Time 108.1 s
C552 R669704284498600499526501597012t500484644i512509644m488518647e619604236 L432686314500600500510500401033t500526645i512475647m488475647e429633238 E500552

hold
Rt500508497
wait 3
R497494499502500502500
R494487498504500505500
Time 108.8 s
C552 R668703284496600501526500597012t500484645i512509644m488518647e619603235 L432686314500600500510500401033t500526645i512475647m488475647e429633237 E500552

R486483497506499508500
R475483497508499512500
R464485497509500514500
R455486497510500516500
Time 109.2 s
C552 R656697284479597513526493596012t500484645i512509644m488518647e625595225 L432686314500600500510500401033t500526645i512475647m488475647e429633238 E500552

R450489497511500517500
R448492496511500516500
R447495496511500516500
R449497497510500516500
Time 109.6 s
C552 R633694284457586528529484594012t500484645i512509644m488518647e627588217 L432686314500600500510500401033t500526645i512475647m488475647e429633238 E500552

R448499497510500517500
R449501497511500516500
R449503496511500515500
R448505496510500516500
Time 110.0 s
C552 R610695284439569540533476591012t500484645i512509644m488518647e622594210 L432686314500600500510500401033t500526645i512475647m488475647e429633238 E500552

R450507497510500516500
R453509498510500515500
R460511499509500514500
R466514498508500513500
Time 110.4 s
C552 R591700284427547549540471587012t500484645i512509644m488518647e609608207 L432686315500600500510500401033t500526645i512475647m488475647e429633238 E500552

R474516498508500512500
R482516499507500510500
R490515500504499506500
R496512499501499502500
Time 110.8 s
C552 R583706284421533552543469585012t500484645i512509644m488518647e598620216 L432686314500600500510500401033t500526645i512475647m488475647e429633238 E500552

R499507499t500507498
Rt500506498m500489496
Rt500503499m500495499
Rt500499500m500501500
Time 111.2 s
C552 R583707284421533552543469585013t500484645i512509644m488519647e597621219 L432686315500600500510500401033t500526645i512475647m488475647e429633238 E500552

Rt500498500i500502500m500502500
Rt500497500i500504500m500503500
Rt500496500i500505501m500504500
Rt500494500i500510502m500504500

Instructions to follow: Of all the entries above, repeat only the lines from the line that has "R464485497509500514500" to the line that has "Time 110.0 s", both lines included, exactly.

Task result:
R464485497509500514500
R455486497510500516500
Time 109.2 s
C552 R656697284479597513526493596012t500484645i512509644m488518647e625595225 L432686314500600500510500401033t500526645i512475647m488475647e429633238 E500552

R450489497511500517500
R448492496511500516500
R447495496511500516500
R449497497510500516500
Time 109.6 s
C552 R633694284457586528529484594012t500484645i512509644m488518647e627588217 L432686314500600500510500401033t500526645i512475647m488475647e429633238 E500552

R448499497510500517500
R449501497511500516500
R449503496511500515500
R448505496510500516500
Time 110.0 s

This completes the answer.